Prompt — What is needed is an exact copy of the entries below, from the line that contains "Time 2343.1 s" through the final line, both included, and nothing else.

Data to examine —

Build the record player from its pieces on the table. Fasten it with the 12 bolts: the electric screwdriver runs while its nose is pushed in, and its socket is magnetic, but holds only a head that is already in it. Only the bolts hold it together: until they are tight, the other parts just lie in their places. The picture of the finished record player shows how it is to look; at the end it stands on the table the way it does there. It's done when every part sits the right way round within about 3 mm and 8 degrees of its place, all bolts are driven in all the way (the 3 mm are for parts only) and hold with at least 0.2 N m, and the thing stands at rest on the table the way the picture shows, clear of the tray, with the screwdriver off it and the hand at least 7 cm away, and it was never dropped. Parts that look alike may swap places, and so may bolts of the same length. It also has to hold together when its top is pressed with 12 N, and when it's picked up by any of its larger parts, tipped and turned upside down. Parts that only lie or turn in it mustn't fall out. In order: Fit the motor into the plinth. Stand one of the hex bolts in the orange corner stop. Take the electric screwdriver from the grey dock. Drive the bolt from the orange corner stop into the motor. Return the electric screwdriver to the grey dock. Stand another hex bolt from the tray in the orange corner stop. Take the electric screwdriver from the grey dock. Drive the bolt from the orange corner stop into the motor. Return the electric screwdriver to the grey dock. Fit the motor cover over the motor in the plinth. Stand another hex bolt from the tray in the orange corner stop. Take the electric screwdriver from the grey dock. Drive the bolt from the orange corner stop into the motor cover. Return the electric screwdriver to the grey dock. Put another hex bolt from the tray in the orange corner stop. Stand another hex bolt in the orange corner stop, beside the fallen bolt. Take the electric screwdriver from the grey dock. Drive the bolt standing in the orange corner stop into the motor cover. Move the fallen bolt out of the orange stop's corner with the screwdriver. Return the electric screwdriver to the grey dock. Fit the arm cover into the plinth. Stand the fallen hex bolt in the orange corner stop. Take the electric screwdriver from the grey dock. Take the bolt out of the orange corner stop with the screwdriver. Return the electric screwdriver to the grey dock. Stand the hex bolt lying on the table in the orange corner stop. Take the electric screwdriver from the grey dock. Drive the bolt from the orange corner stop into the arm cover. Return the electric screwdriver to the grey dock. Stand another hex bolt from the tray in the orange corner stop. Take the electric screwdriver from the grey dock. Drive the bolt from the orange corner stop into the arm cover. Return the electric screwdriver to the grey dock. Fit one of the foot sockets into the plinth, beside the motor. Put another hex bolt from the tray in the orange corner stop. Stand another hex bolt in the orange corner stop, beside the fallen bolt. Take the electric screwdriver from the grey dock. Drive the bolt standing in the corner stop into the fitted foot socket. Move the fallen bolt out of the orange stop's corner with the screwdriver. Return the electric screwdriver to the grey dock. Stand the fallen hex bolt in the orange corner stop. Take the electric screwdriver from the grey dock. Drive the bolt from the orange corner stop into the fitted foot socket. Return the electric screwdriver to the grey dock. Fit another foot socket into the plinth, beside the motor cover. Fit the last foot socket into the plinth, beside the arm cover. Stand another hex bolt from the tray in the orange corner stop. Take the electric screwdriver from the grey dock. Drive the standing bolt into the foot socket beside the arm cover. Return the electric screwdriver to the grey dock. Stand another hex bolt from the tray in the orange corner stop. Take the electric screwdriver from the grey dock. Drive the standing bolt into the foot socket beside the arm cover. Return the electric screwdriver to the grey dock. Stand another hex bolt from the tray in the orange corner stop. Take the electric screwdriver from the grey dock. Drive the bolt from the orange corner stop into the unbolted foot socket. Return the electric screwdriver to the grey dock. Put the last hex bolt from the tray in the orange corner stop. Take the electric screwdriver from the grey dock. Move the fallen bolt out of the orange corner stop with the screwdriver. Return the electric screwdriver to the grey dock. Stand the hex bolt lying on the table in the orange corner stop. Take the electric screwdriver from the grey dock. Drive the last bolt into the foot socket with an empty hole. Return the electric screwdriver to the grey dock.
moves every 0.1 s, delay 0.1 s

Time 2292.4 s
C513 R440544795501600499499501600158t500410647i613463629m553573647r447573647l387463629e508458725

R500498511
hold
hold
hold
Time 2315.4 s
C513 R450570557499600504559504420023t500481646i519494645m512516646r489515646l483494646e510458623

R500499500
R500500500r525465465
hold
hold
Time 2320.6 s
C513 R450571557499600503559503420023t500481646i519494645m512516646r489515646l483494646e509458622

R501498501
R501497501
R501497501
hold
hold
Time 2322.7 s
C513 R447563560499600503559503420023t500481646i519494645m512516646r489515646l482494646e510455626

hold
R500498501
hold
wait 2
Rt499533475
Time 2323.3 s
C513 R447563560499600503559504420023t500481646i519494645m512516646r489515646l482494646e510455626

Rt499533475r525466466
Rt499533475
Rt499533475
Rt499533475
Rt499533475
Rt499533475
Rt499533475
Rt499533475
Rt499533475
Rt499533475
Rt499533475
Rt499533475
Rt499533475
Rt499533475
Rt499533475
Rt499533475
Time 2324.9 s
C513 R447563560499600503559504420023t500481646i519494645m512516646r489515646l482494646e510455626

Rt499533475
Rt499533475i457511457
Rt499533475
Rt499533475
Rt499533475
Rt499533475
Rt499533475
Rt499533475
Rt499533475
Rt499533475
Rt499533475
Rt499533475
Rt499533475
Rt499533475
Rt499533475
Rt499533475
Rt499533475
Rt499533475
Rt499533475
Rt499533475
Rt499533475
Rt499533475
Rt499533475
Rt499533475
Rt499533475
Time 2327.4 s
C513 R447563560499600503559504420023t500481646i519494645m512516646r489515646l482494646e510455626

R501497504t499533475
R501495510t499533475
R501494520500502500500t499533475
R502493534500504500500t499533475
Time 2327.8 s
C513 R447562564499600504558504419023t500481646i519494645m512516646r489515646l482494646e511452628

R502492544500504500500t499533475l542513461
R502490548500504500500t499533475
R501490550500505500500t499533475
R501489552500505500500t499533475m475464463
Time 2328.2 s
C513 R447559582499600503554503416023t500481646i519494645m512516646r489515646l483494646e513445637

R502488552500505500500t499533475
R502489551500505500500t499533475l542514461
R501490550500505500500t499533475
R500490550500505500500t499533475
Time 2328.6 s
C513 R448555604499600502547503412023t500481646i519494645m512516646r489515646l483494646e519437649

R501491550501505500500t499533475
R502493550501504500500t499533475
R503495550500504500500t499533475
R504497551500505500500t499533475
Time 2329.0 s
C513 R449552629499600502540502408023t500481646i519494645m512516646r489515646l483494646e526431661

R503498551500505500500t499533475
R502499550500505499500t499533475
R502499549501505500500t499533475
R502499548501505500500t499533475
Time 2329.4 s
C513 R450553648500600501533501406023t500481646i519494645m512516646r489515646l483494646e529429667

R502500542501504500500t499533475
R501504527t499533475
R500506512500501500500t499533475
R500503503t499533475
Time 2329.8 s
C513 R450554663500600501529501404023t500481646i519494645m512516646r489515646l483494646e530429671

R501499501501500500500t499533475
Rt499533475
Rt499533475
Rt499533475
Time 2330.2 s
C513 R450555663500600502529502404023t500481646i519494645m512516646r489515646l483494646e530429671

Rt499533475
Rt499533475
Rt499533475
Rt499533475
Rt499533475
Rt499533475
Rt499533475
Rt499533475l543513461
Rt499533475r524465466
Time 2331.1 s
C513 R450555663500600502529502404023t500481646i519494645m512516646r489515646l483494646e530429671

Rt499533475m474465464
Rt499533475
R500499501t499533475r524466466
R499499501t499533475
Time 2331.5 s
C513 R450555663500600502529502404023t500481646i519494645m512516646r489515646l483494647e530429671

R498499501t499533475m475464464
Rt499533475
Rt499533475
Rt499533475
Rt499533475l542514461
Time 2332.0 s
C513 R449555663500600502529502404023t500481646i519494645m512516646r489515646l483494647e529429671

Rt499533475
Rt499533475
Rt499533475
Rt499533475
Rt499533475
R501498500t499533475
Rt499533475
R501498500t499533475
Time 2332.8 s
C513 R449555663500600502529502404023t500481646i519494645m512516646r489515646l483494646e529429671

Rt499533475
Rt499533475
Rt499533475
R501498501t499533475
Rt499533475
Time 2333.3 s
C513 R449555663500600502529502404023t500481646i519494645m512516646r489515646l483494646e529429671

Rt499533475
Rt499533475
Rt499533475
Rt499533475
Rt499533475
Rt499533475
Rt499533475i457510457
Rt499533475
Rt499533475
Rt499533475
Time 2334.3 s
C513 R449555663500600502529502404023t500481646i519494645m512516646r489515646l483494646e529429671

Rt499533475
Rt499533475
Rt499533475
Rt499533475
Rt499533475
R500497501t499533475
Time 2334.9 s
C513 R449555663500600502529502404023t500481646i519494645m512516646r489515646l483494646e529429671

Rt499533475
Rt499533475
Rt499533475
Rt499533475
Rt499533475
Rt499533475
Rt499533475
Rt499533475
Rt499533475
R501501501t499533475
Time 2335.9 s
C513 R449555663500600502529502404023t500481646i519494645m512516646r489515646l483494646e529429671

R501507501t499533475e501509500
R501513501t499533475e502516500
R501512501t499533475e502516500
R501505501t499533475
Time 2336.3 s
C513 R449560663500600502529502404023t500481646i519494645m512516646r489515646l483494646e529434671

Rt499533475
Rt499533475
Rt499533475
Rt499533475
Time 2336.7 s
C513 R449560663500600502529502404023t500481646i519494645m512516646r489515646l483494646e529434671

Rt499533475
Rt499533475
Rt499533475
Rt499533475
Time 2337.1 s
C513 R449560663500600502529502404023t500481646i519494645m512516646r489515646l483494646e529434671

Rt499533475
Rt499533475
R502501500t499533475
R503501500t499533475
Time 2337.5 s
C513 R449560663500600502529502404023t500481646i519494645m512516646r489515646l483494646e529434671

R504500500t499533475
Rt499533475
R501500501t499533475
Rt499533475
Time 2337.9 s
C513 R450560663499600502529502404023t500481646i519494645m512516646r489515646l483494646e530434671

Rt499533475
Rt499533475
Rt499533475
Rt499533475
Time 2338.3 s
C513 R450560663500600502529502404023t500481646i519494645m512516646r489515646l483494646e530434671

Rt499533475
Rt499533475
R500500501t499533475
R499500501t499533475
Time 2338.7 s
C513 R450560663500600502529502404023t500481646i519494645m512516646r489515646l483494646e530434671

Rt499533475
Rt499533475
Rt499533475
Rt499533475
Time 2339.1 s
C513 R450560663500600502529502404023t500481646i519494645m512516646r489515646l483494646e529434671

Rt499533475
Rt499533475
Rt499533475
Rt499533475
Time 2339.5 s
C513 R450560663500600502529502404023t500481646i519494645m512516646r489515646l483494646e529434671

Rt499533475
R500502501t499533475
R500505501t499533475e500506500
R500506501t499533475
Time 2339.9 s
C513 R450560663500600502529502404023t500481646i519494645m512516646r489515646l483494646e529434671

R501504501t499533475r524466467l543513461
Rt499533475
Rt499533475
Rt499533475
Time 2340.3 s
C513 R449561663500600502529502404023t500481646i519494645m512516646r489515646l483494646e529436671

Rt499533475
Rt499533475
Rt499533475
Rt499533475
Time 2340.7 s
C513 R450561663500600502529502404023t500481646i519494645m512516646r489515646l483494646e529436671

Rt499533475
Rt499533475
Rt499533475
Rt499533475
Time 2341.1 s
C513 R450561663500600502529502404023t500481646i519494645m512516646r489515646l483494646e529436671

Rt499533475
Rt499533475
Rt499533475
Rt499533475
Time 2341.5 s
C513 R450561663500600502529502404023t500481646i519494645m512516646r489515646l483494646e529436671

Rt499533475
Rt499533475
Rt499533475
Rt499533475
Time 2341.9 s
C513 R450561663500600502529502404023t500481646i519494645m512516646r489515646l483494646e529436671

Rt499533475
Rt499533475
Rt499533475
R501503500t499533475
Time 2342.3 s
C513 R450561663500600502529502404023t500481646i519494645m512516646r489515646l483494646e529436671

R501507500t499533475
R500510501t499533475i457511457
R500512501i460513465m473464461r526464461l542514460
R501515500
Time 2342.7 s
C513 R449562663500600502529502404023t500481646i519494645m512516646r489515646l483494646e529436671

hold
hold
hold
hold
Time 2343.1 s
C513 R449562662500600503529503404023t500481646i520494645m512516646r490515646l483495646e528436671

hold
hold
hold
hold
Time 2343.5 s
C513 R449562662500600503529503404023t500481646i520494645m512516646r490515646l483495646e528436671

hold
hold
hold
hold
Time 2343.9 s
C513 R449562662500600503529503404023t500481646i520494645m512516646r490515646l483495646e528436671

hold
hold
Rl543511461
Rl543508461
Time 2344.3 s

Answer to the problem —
Time 2343.1 s
C513 R449562662500600503529503404023t500481646i520494645m512516646r490515646l483495646e528436671

hold
hold
hold
hold
Time 2343.5 s
C513 R449562662500600503529503404023t500481646i520494645m512516646r490515646l483495646e528436671

hold
hold
hold
hold
Time 2343.9 s
C513 R449562662500600503529503404023t500481646i520494645m512516646r490515646l483495646e528436671

hold
hold
Rl543511461
Rl543508461
Time 2344.3 s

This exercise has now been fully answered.